Monday, December 17, 2012

Kaleidoscope

   The book of the week is titled Kaleidoscope. It's a flexagon-style book which contorts into six different patterns. Kaleidoscope is a little book about flexibility and balance... all the things we need to keep our world running smoothly.

Home, side 1: a refuge
By pushing in the side panels of the book, the whole thing can be transformed into a different pattern. Then, the apex is folded back and the new side lain flat...

Push in the sides to make a star-like form then fold the apex back...

Home, side 2: our community
Not only is Kaleidoscope about the sanctuary of our home and man-made communities, but it includes the environment and nature. Mother Earth is the entity that feeds us, gives us clean water and air, and awes us in its majestic beauty... and blasts us with it's powerful catastrophes.
Care of Earth, side 1: in our cities...

Care of Earth, side 2: in the forests and countryside.
The final chapter of Kaleidoscope is about finding joy and beauty through singing, dancing, and playing... our art. We first do this within our own psyche's and imagination. It's important to find this place of art within ourselves. Like an opening fan, we unfold layers of meaning and beauty in our world.


Sing Dance Play, side 1: our core...
And then, we take the hands of others and join the dance, sing in chorus, and play on a team. It is that community that takes a single voice to a level more powerful than a man alone. 

Sing Dance Play, side 2: with others.

   Kaleidoscope really has no beginning or end, but flexes between the different panels on the whim of the person who holds the book. You should try it!

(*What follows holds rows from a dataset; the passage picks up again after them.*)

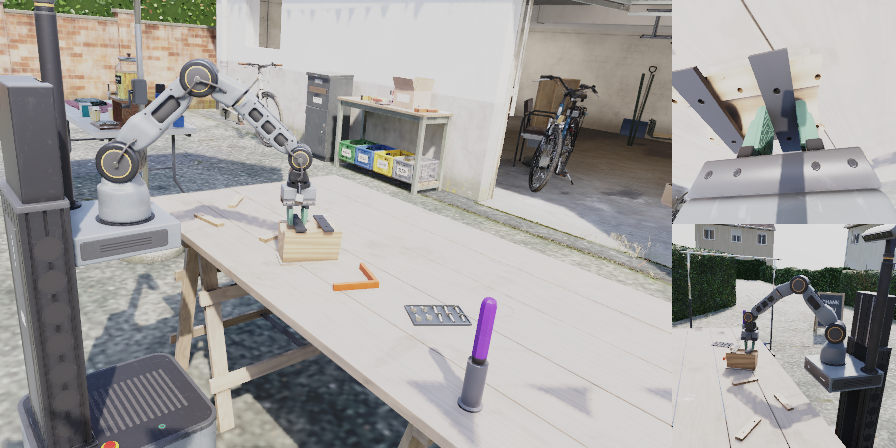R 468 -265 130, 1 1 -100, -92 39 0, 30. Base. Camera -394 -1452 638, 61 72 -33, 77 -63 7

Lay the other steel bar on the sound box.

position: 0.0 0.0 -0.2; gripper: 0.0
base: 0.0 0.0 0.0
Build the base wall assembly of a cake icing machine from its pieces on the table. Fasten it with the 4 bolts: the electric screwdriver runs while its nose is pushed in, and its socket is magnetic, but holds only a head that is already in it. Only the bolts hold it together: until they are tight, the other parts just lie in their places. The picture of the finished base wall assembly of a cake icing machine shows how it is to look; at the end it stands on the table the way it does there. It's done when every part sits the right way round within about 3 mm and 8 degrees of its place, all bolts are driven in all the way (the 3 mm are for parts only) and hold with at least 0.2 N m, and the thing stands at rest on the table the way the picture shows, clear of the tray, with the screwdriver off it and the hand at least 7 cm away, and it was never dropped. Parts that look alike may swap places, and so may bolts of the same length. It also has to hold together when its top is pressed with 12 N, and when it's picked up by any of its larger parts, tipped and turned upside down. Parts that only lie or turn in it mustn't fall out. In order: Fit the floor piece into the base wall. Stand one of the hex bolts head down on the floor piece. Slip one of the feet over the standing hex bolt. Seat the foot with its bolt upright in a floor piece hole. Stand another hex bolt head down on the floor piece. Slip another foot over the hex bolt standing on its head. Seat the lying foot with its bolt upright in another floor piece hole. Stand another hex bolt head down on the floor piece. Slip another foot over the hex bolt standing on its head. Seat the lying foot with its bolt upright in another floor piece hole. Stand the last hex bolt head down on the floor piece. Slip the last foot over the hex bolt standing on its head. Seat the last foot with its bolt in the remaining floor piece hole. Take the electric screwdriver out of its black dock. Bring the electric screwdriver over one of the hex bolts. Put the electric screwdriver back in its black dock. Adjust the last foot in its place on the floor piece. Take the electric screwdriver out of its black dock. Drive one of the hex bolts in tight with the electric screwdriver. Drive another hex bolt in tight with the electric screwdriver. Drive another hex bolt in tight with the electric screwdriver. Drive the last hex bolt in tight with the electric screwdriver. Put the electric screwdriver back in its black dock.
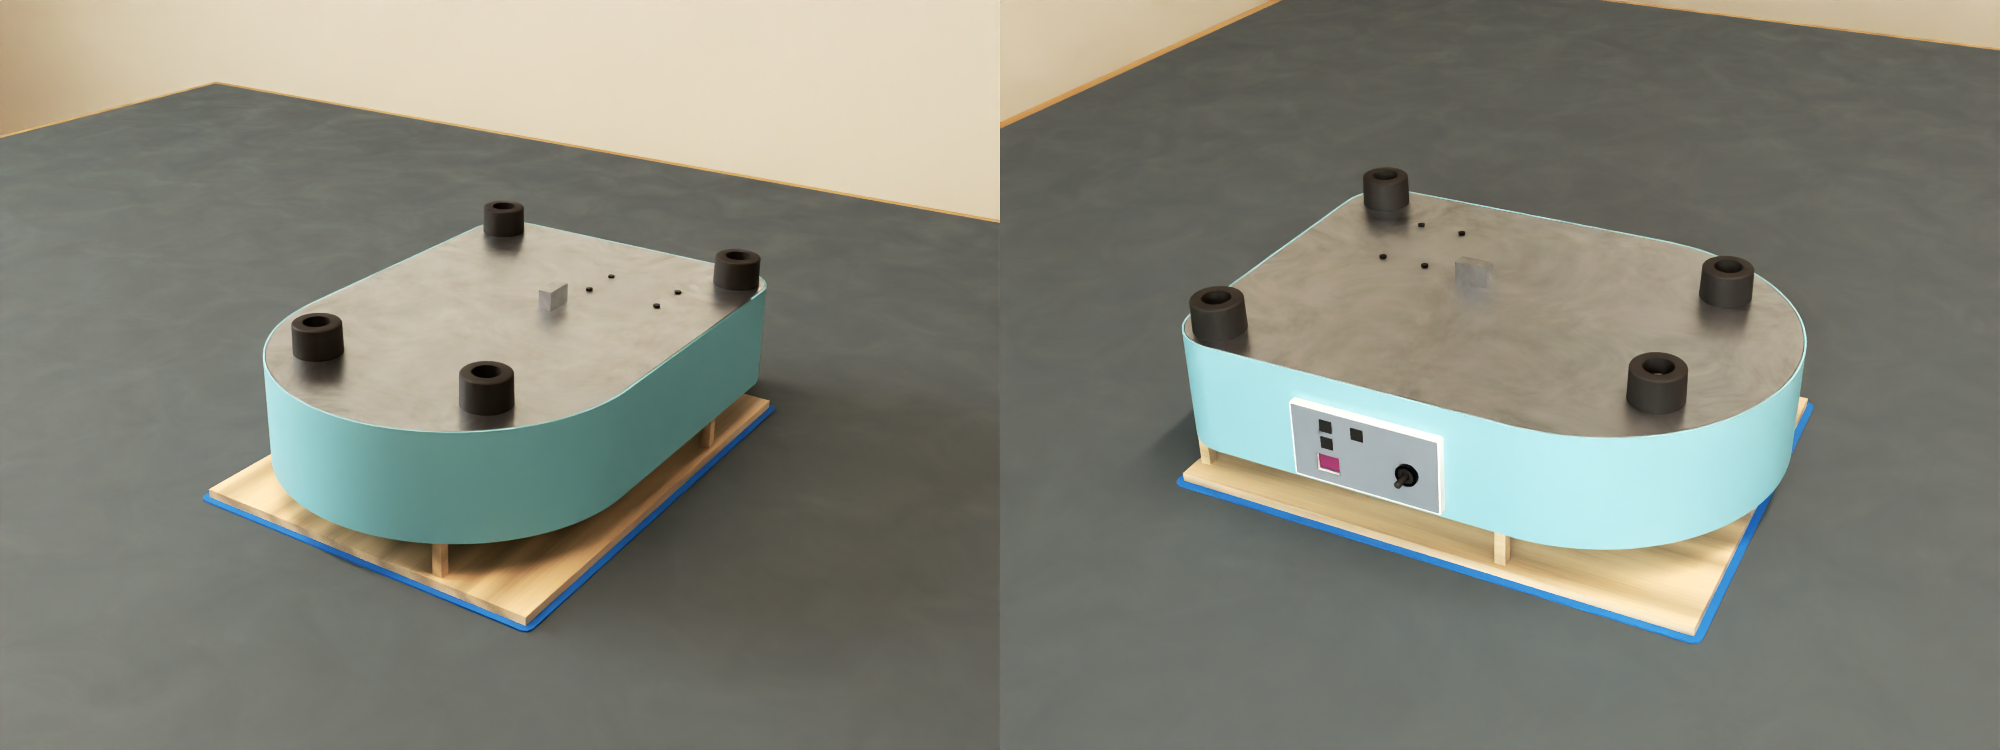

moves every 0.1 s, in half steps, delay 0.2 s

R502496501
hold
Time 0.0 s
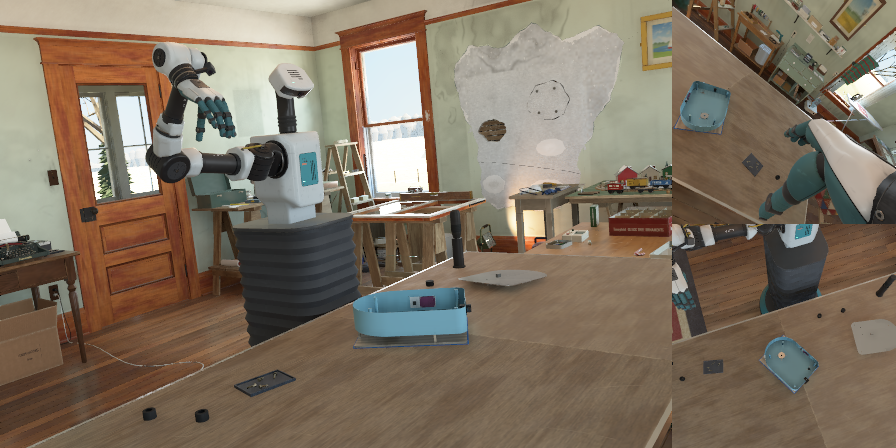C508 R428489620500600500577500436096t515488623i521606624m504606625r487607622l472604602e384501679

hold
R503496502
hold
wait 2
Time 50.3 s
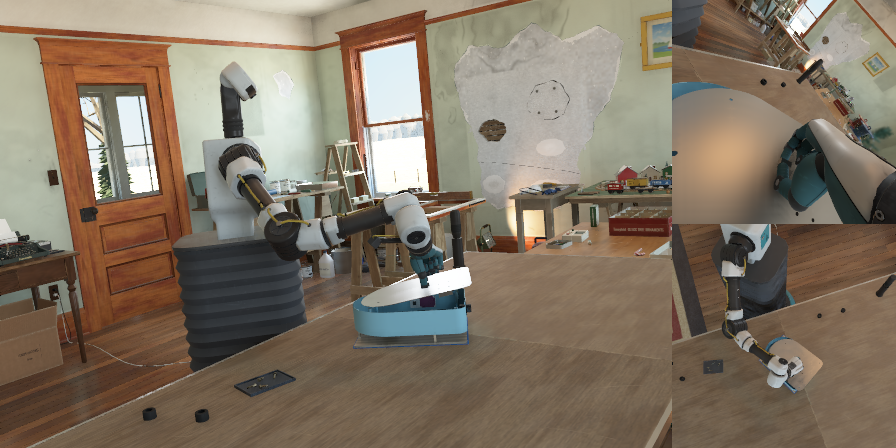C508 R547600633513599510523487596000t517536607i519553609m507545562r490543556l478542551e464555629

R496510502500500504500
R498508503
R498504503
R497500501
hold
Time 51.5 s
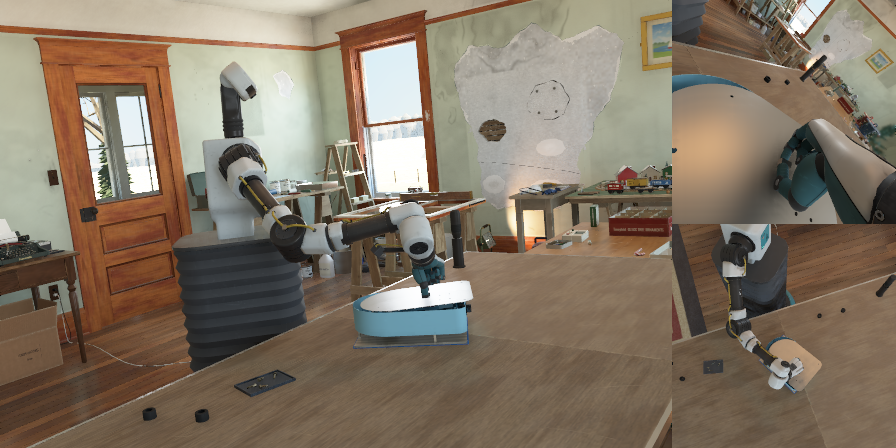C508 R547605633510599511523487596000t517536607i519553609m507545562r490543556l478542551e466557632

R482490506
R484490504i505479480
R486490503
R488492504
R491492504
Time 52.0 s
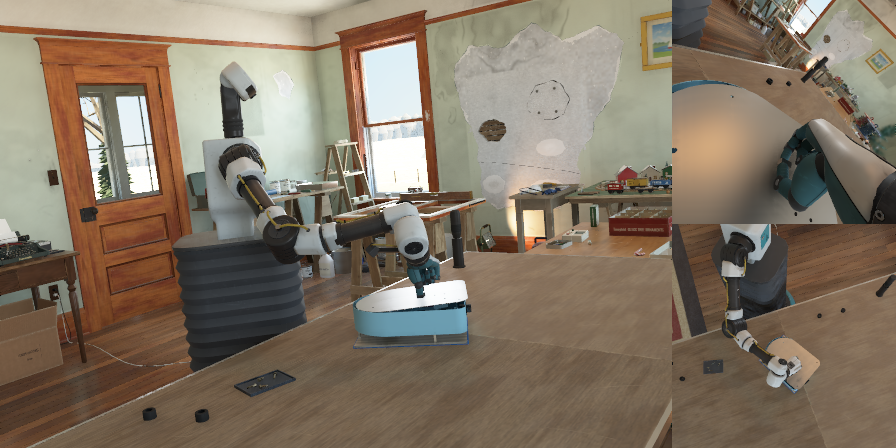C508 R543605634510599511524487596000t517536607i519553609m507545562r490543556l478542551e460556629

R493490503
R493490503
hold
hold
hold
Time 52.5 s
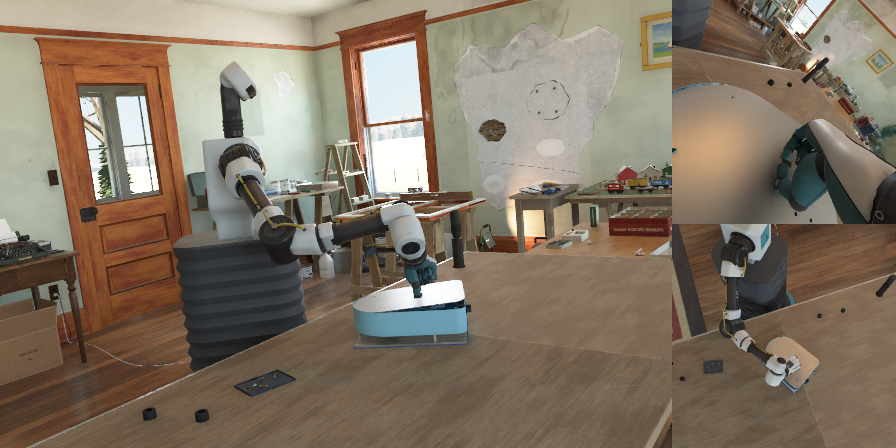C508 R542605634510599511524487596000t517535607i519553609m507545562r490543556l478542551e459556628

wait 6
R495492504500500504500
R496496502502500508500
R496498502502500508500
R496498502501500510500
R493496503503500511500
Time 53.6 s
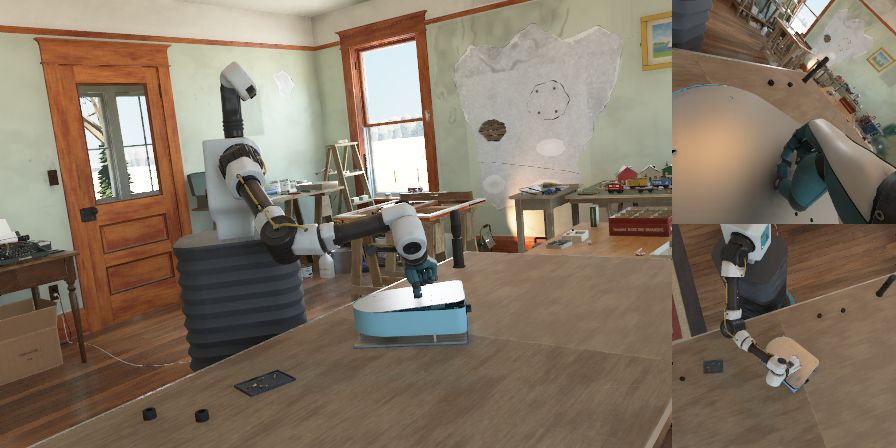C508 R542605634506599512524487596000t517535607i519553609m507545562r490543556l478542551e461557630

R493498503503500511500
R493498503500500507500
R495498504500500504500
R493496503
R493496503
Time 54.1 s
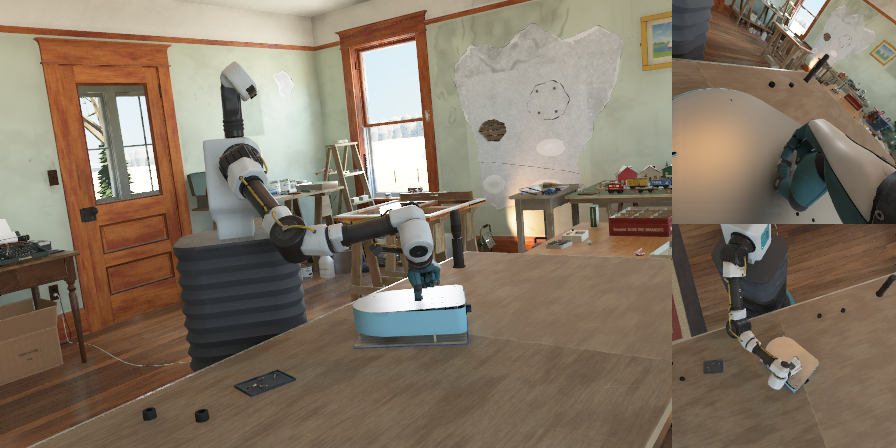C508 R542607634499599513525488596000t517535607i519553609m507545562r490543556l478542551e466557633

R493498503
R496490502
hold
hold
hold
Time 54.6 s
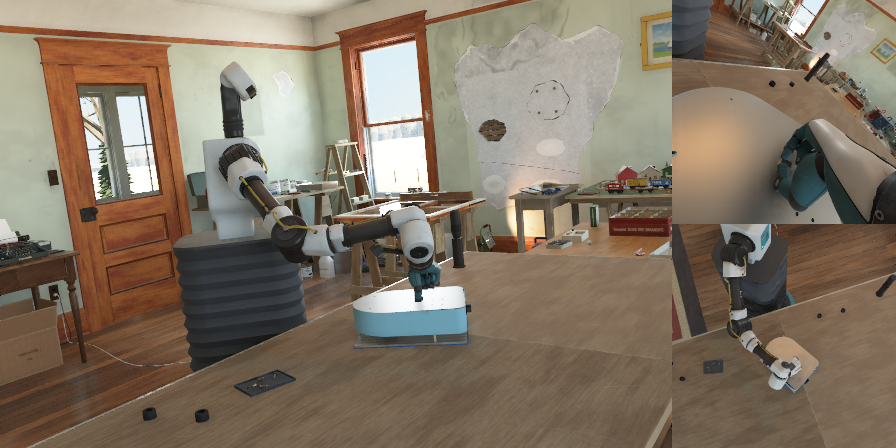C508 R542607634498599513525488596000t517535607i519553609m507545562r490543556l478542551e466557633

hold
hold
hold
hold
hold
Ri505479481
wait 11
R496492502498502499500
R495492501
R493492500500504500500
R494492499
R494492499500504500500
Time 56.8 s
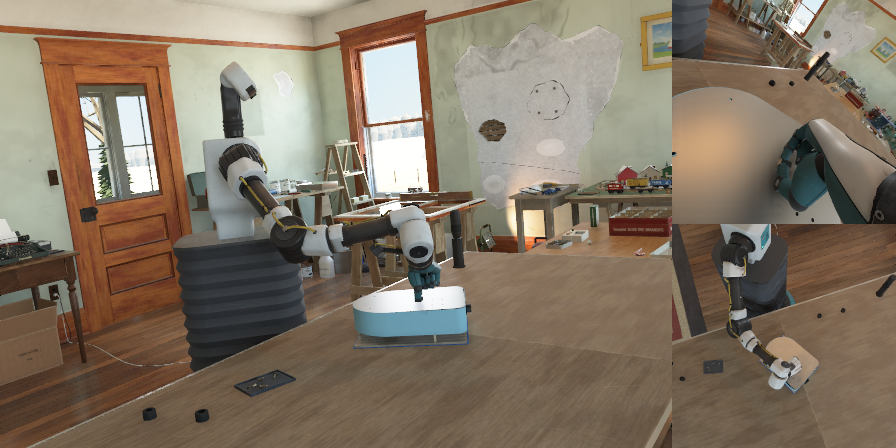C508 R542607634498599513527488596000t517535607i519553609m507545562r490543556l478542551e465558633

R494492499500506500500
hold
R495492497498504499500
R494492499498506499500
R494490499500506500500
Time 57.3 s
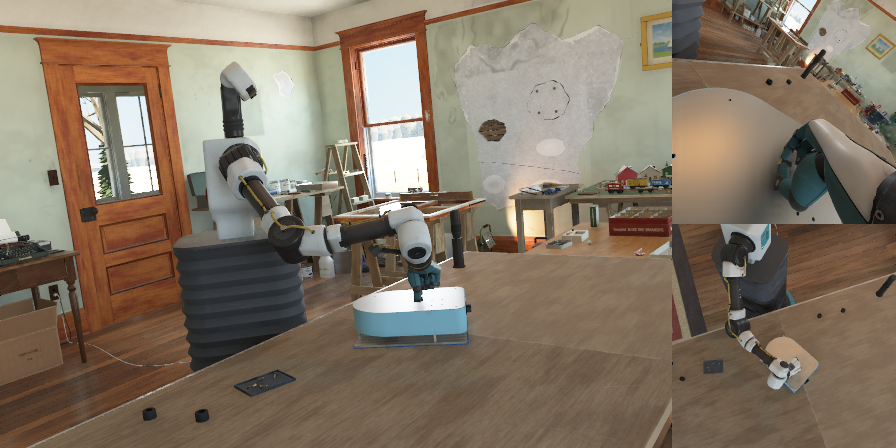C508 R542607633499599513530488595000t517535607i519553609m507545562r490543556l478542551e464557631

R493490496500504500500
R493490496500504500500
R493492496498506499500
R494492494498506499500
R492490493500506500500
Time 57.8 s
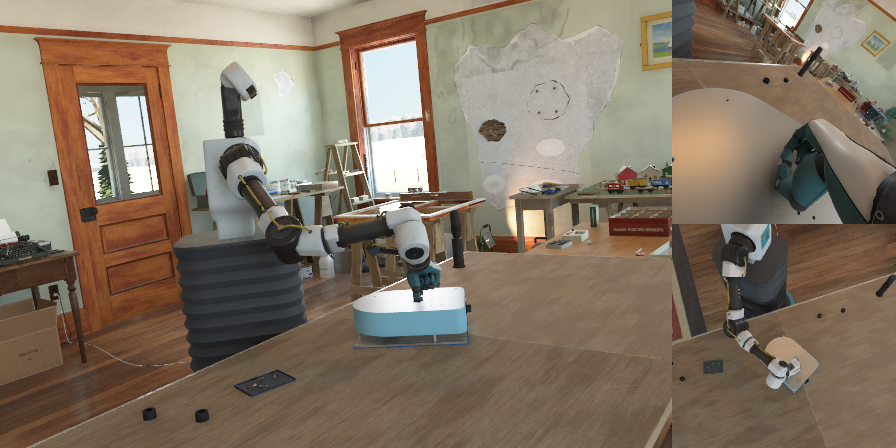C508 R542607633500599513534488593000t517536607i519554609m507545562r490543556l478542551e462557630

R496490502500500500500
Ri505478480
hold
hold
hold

   Flexigon books are fascinating folded books. A flexagon has the appearance of a ring of hinged multi-sided panels, and has the intriguing property of displaying different arrays of faces when it is flexed. The individual panels in a flexagon, called leaves, are all identical. There are many variations of flexagons. Kaleidoscope, the simplest, is based on an equilateral triangle and is called a trihexaflexagon. The tetrahexaflexagon has four sides and is more complicated. There are also pentahexaflexagons (5-sided) and hexahexaflexagons (6-sided). To read more about flexagons and see directions to make some of these folded books on your own, check out: http://mathematische-basteleien.de/flexagons.htm

   Arthur Stone, a Brittish mathematician, is said to have discovered flexigons in 1938 while playing with strips of paper as a graduate student at Princeton University. Several of his colleagues went on to explore the range of simple and complex flexigon structures and their mathematical relationships. Not only are flexagons fun play-toys and interesting book structures, but have led to innovations in conceptualizing complex chemical, physical, and mathematical phenomena.  Wow!